Referring now to the drawing wherein like reference numerals are used throughout the various views to designate like parts, and more particularly to FIGS. 1 and 2, the inlet area of a film-evaporating combustion chamber of a gas turbine engine generally designated by the reference character T is illustrated in FIG. 1 which essentially consists of a pipe-shaped or tubularly shaped air guide housing 1, into which the air flows in the direction of the arrow 2. A hood 3 which is closed in the inflow direction is inserted into the air guide housing 1 which, on the one hand, is retained by several radially extending bolts 4 and on the other, is connected by way of a radial guide cascade 7 with the connecting portion 13 of an evaporator pipe generally designated by the reference numeral 10 by means of bolts 8a and bushes 8b. The member 5 is mounted at the closed end of the hood 3 on a portion 9 of the hood 3 by way of the flanged cover 6 connected with the member 5 in one piece therewith, whereby the member 5 is constructed on its side directed toward the inside of the hood 3 as deflection hub for the air discharged out of the blade channels 7a (FIG. 2) of the radial cascade 7. The evaporator pipe 10 includes thereby an inlet area 11 which opens essentially as inlet funnel in the direction toward the blade channels 7a and continues in an initially cylindrical portion 12 that is subsequently enlarged conically shaped. Toward the outside the evaporator pipe portion includes an essentially cylindrical connecting portion 13 which is adjoined by the wall 14 of a reaction chamber 15 which does not adjoin the free end of the evaporator pipe 10. An installation 16 is arranged in the annular space formed between the wall 14 of the reaction chamber 15 and the evaporator pipe 10, which in the manner of an ejector permits to the combustion air supplied through the space 17 in the direction of the arrows 18 which enters through the openings 19, to leave through an annular slot 20 and therewith produces a back-flow moving in the direction of the arrows 21 which, however, forms no part of the present invention.
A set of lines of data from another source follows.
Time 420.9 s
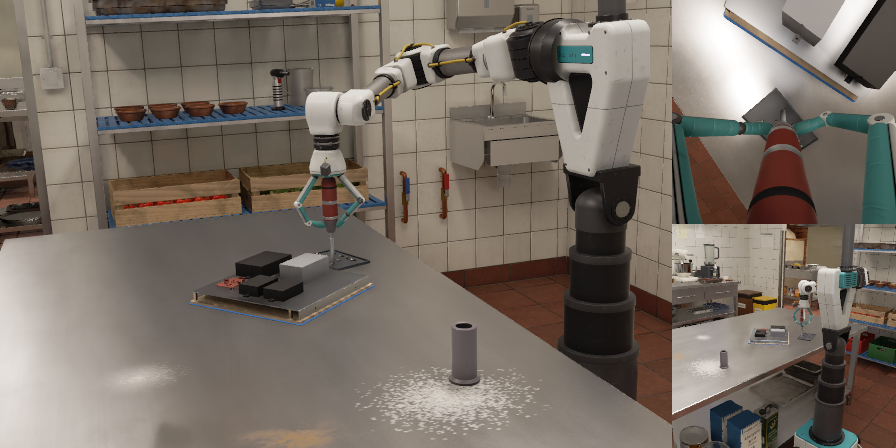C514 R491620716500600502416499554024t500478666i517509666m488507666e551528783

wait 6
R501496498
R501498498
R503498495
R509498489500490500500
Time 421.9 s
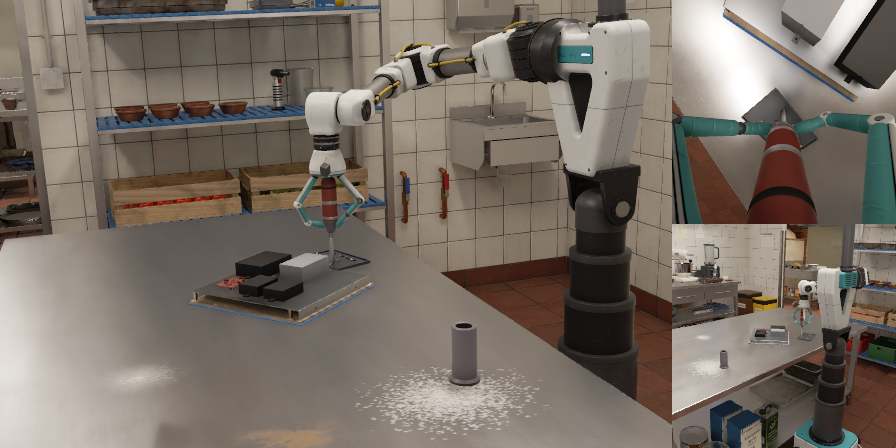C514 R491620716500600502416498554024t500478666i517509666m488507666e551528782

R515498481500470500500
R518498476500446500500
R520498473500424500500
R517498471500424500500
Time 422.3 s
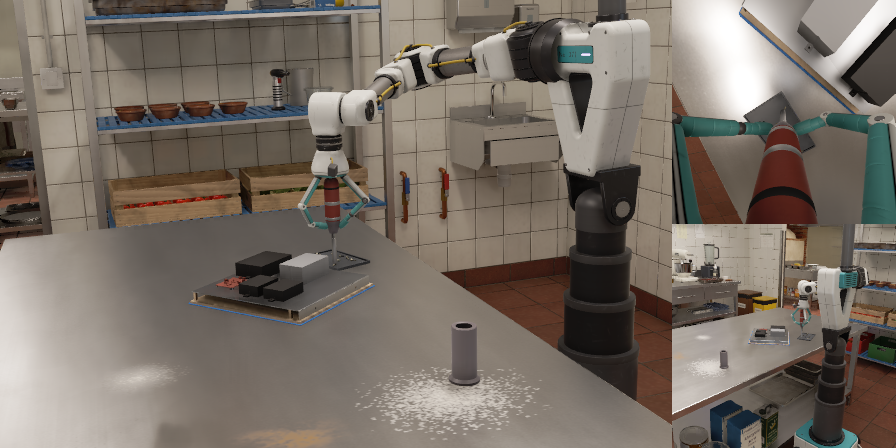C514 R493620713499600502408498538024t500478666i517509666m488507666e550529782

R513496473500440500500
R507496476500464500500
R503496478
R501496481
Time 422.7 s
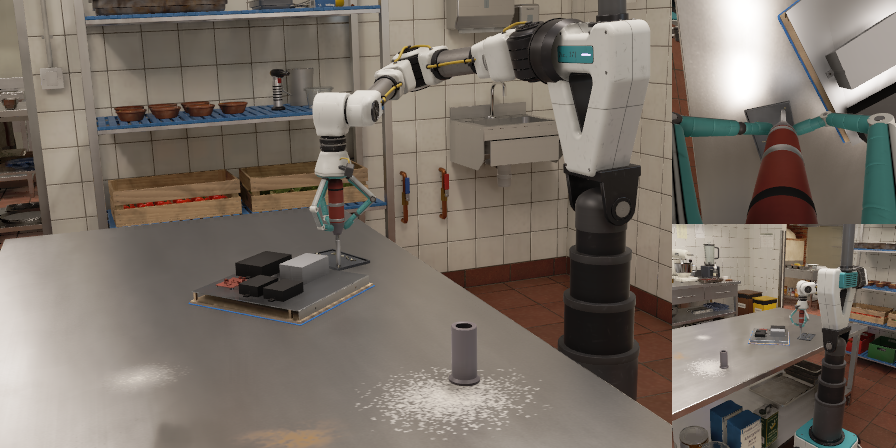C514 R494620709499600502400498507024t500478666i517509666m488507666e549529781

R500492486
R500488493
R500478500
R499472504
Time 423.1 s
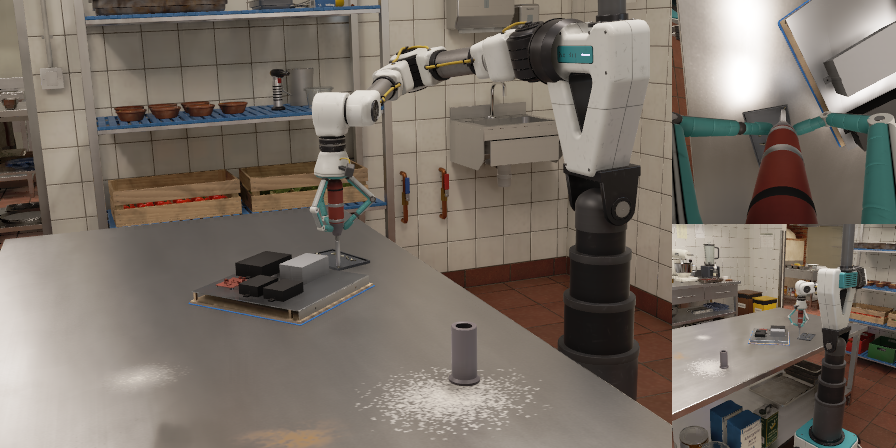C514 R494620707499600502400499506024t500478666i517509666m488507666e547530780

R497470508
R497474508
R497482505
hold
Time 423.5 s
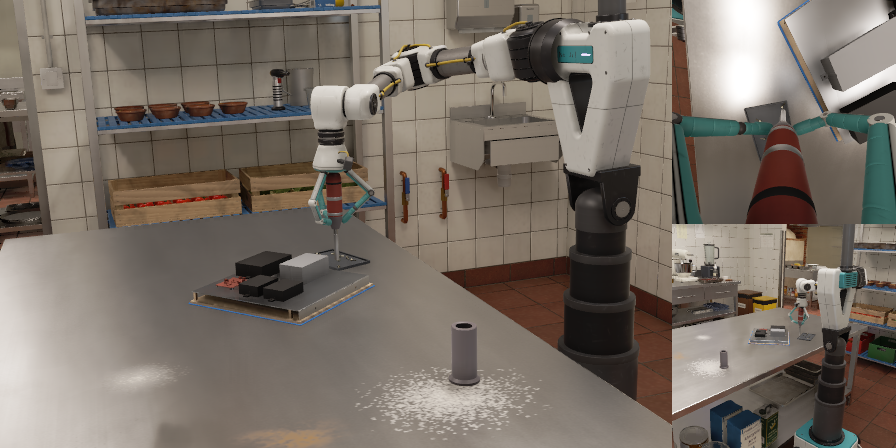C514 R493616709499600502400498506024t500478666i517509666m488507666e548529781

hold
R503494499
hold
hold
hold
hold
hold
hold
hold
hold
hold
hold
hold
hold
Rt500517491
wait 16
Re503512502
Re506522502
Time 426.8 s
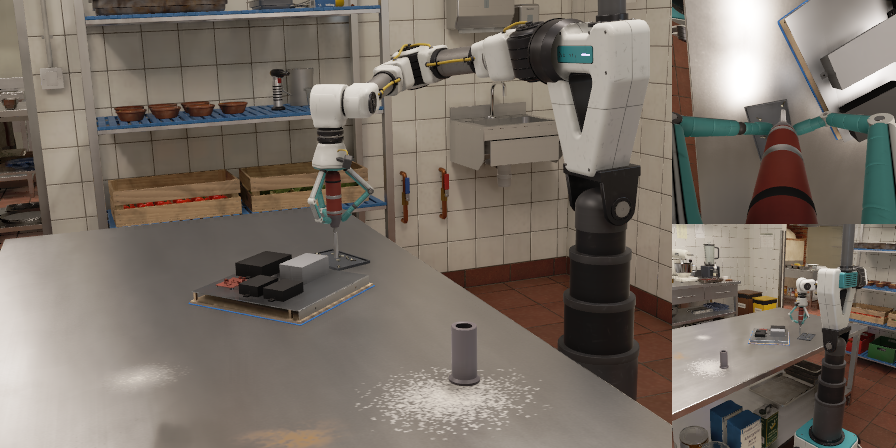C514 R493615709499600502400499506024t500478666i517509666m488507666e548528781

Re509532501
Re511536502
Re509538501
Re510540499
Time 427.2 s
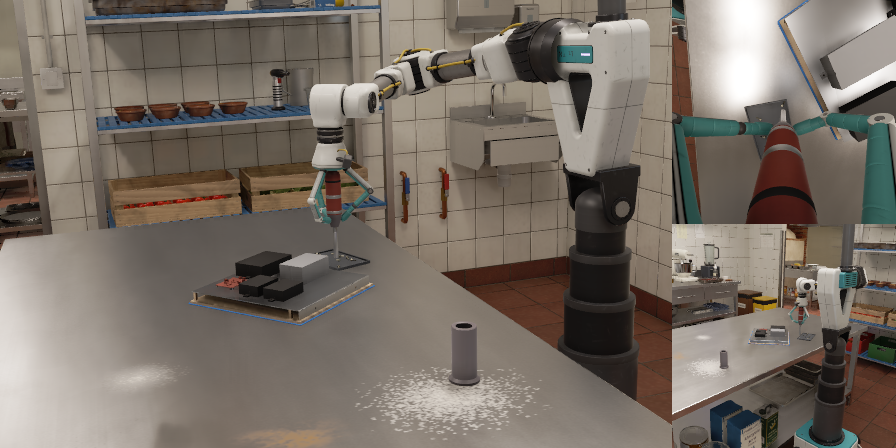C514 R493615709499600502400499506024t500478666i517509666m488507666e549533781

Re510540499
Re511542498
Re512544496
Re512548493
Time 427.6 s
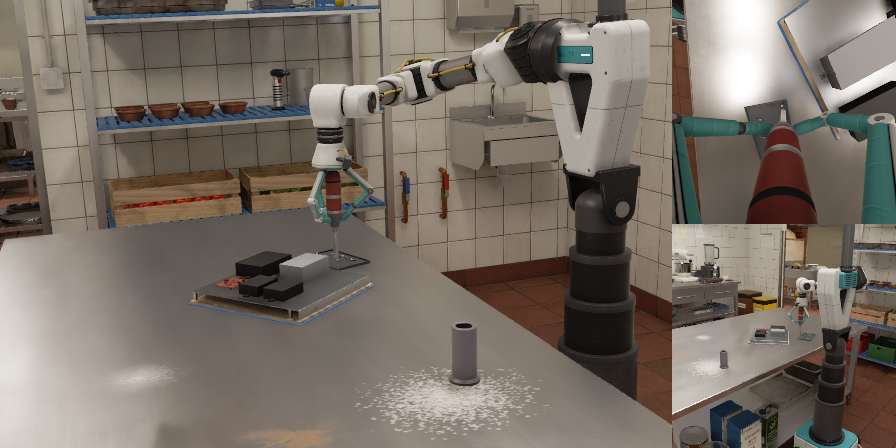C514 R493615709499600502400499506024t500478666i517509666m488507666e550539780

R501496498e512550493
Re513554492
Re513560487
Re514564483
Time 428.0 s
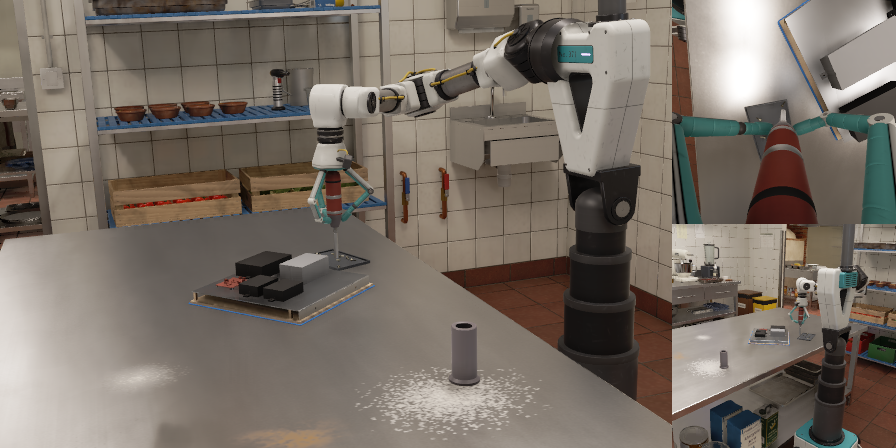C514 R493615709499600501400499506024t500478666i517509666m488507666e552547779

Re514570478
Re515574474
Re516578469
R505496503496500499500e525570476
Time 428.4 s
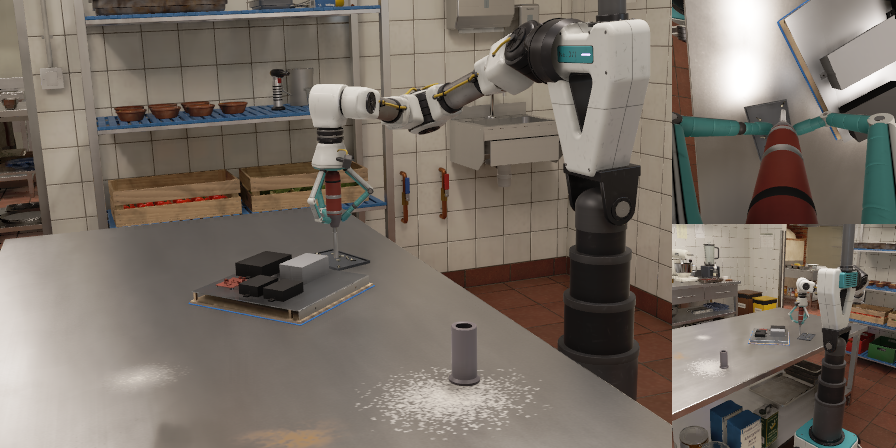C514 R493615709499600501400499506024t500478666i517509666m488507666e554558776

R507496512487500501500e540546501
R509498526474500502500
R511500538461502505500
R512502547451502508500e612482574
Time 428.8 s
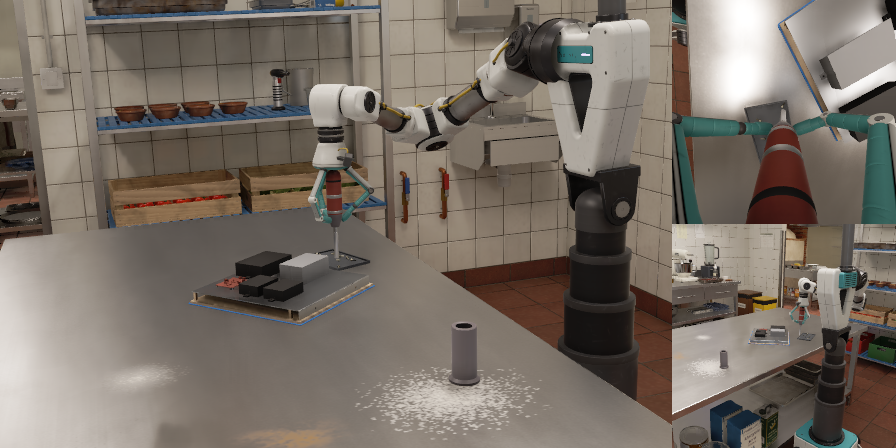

The fuel to be applied onto the inner wall 10a of the evaporator pipe 10 is fed through a supply channel 22 extending in the center of the member 5 and is conducted radially outwardly approximately within the area of the cylindrical portion 12 of the evaporator pipe 10 through several thin, small pipes 23 having a diameter of about 0.5 to about 1 mm. The discharge orifices of the small pipes 23 are thereby located directly in front of the inner wall of the cylindrical portion 12 so that the fuel which is under pressure in the feed channel 22 is thrown against the wall of the portion 12 with a certain inherent momentum. The fuel thereby distributes itself already to a certain extent film-shaped on the inner wall, which is further enhanced by the combustion air flow which by reason of the radial guide cascade 7 has a swirling or rotating motion, insofar as a fuel film will form starting from the area 12 on the wider inner wall 10a of the evaporator pipe 10. The fuel film then evaporates and the evaporating fuel is taken along by the swirling flow, mixes with the combustion air and reacts in the reaction space 15 while developing heat, whereby the return-conveyance of the heat into the inlet area of the evaporator pipe 10 takes place, on the one hand, essentially by convective heat-exchange by a back-flow in the center of the swirling or rotating hollow jet approximately in the direction of the arrow 24 and, on the other, however, also in the direction of the arrow 21 on the outside of the evaporator pipe 10 where the back-flow proceeds controlled by the installation 16.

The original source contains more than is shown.